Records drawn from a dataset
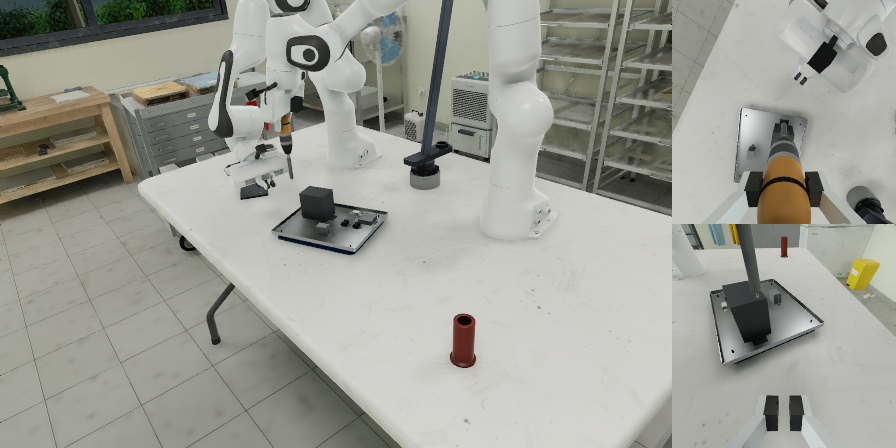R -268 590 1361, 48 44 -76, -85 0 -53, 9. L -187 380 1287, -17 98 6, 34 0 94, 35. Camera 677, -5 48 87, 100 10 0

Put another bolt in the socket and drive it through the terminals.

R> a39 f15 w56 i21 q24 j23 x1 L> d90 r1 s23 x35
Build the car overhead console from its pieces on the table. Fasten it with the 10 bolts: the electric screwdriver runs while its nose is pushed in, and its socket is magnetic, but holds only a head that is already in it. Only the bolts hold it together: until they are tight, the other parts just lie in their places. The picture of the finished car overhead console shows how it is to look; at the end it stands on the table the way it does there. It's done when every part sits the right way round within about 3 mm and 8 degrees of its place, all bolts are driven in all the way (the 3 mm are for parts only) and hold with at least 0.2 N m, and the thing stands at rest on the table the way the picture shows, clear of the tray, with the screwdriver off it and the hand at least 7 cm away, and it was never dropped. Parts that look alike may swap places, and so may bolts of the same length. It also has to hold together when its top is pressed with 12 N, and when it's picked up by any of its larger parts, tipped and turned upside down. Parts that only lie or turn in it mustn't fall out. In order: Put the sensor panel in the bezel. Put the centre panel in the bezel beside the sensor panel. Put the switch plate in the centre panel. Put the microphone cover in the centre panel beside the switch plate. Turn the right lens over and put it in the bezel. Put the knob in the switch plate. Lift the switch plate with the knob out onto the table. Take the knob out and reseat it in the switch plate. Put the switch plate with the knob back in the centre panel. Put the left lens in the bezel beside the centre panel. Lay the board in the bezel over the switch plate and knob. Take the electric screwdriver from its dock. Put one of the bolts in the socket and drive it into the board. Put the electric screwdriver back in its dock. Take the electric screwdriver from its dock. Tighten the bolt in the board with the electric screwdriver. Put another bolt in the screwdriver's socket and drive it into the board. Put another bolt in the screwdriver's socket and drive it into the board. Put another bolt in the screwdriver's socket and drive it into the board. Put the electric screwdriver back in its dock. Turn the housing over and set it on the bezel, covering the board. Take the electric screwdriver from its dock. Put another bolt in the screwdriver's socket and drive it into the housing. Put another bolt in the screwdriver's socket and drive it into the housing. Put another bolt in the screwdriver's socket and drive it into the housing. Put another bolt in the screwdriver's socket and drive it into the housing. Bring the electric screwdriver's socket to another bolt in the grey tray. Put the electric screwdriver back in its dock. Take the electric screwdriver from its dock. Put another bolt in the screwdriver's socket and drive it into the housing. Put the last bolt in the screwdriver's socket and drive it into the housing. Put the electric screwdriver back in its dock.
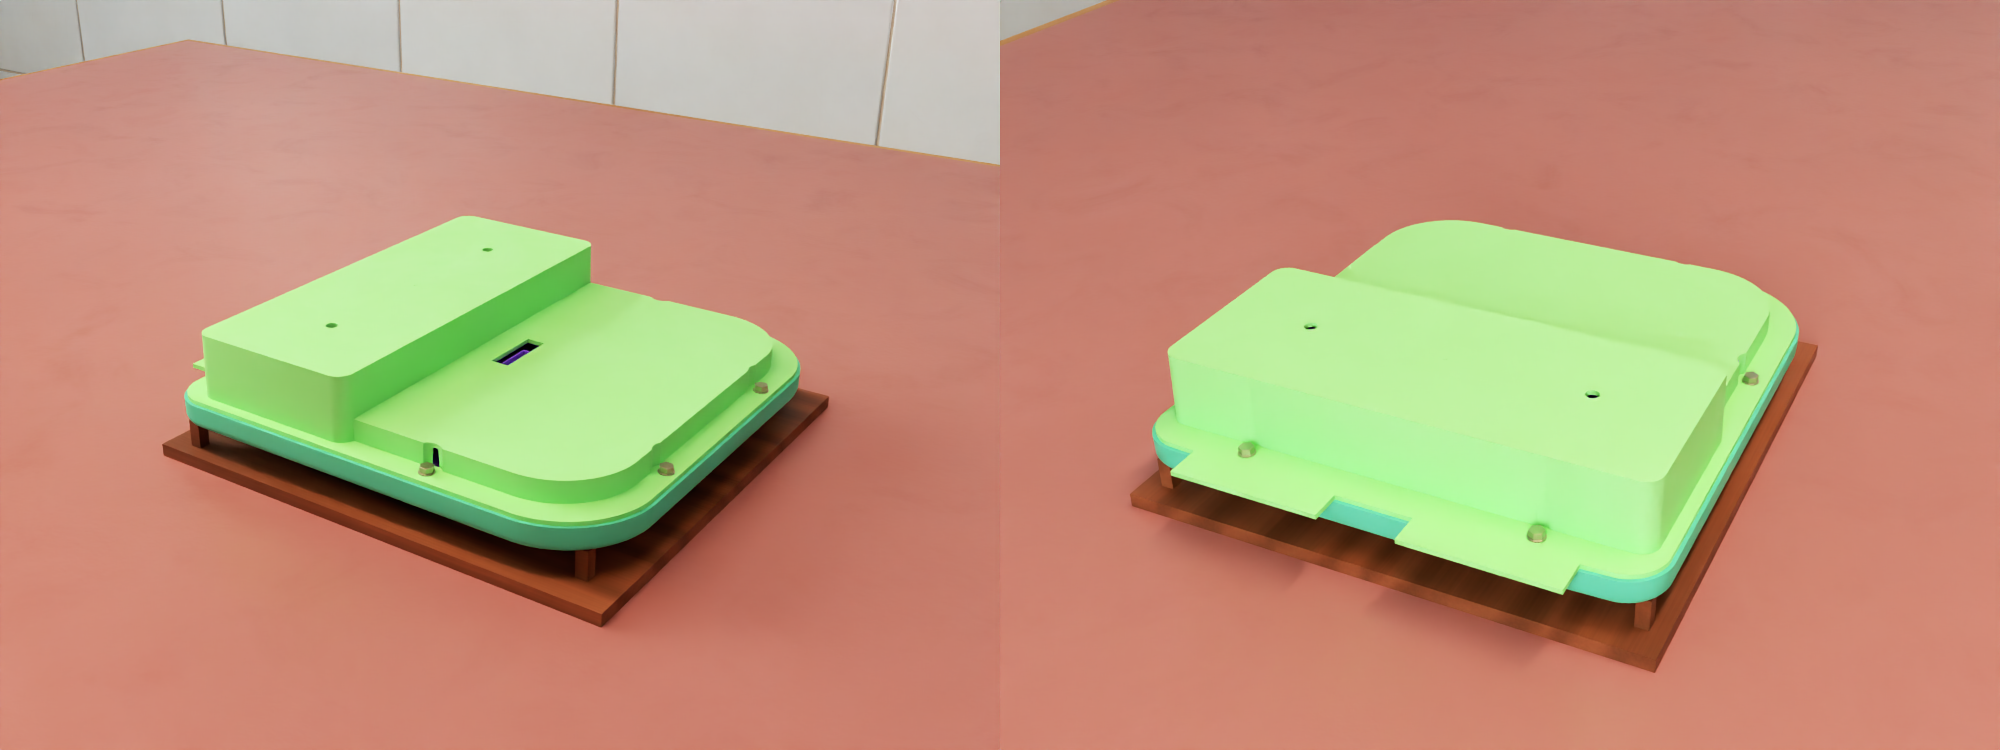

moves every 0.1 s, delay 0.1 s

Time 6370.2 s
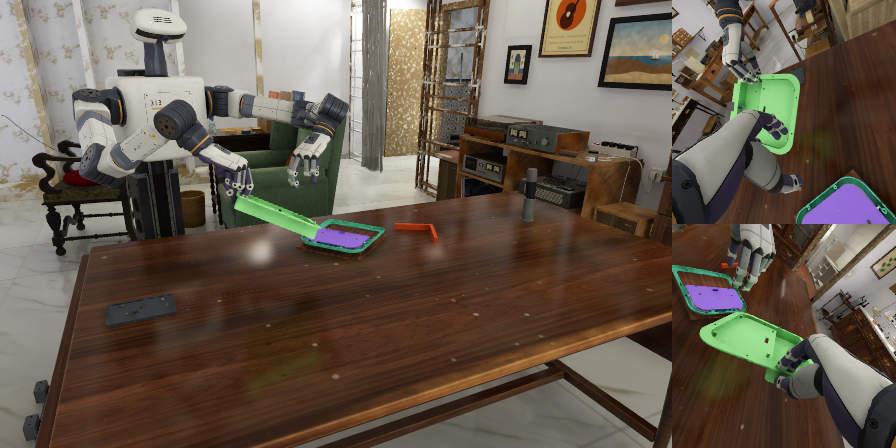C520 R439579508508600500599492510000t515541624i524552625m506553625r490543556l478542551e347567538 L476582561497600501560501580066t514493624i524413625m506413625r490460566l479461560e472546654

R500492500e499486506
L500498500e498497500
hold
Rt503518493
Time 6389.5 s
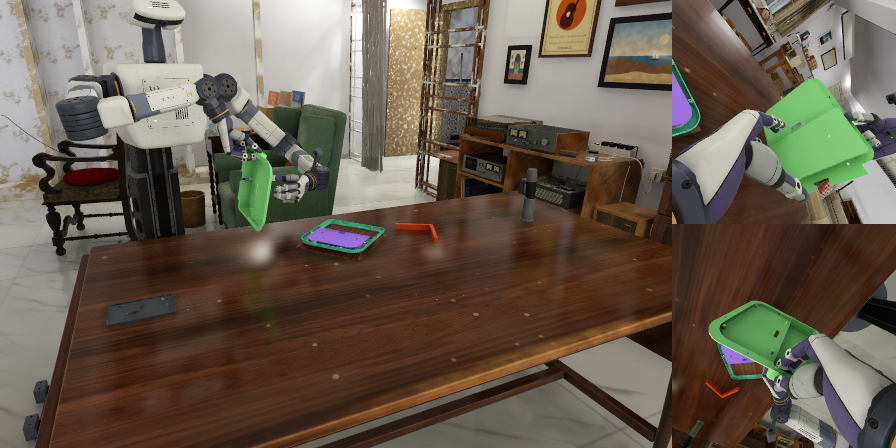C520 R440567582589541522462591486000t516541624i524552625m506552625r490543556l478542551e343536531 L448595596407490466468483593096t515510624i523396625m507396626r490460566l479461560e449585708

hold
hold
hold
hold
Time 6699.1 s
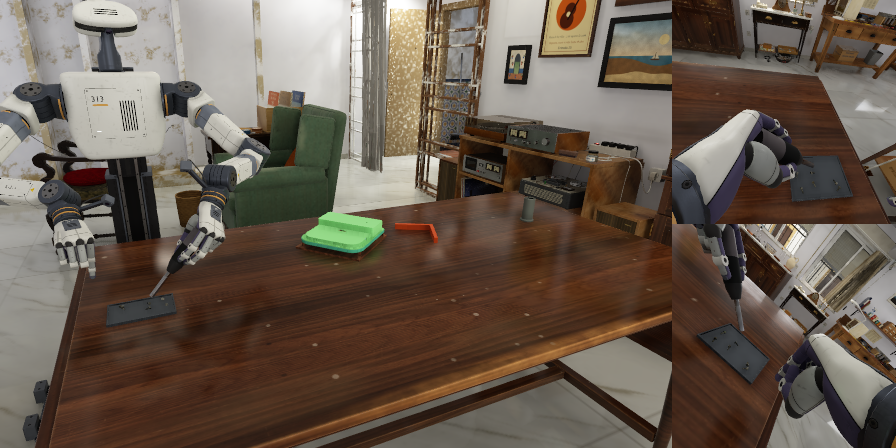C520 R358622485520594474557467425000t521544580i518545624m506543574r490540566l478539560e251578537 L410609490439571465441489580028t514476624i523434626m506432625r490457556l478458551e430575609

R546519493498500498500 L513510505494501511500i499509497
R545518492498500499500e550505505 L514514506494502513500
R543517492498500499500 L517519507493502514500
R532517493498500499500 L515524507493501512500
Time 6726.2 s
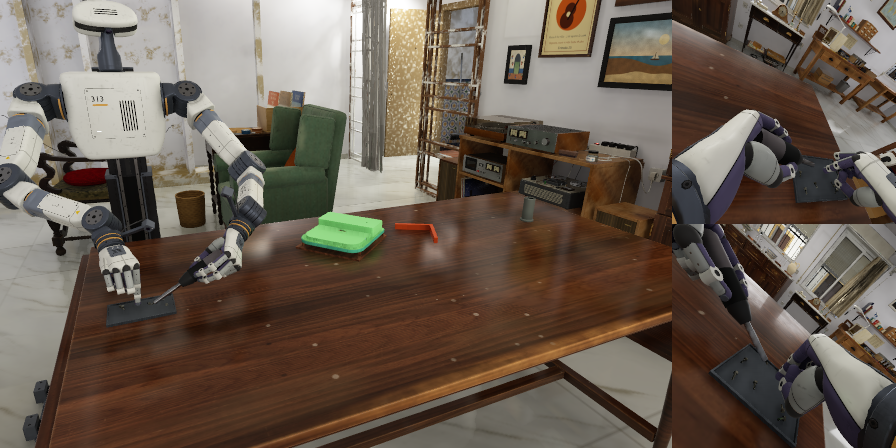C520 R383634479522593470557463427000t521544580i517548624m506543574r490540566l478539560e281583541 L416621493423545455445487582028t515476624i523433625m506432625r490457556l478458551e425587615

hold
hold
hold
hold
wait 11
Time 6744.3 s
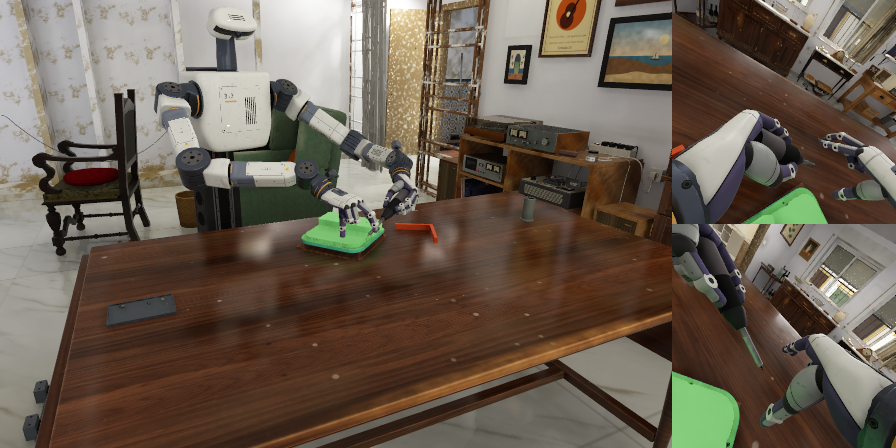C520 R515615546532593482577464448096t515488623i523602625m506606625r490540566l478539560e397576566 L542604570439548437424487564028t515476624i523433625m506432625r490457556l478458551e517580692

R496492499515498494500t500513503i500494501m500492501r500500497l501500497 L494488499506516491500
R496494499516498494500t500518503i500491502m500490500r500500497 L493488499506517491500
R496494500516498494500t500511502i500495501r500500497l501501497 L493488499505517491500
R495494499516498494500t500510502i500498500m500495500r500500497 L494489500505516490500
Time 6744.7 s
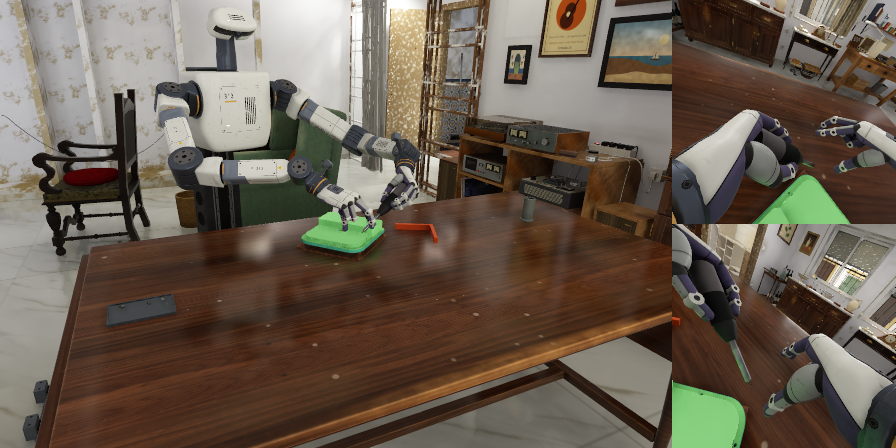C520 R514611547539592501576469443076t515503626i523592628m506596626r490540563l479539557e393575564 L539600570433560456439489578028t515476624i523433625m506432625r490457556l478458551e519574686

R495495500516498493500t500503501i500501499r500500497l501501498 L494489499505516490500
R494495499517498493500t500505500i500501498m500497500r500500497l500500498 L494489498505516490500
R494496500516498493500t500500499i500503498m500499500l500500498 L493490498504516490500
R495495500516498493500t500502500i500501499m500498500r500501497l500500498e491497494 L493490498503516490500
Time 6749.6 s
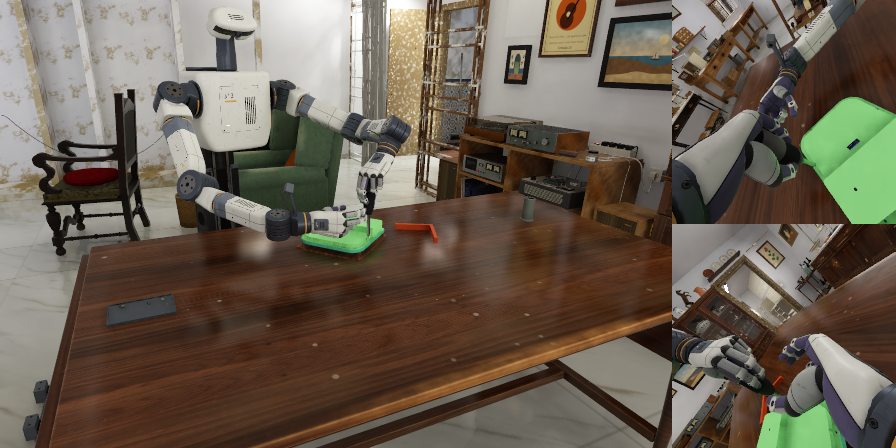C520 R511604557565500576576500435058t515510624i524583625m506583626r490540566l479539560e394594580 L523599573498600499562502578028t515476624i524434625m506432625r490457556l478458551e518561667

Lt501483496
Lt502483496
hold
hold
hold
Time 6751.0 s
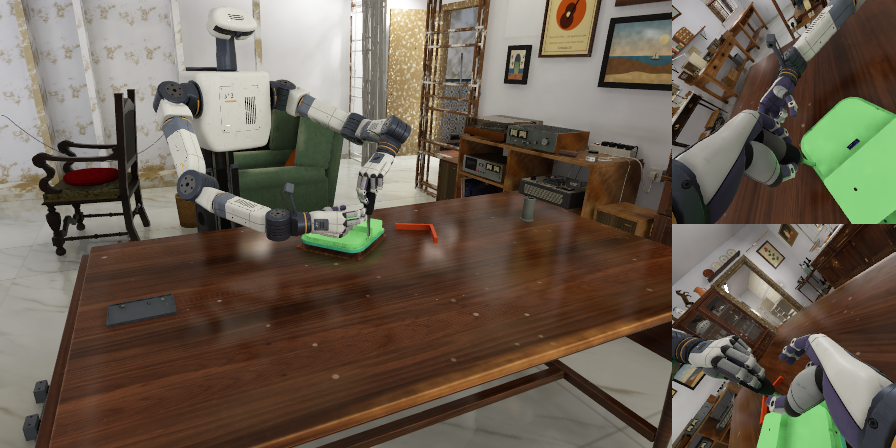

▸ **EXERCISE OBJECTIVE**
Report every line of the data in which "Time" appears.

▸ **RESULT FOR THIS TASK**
Time 6370.2 s
Time 6389.5 s
Time 6699.1 s
Time 6726.2 s
Time 6744.3 s
Time 6744.7 s
Time 6749.6 s
Time 6751.0 s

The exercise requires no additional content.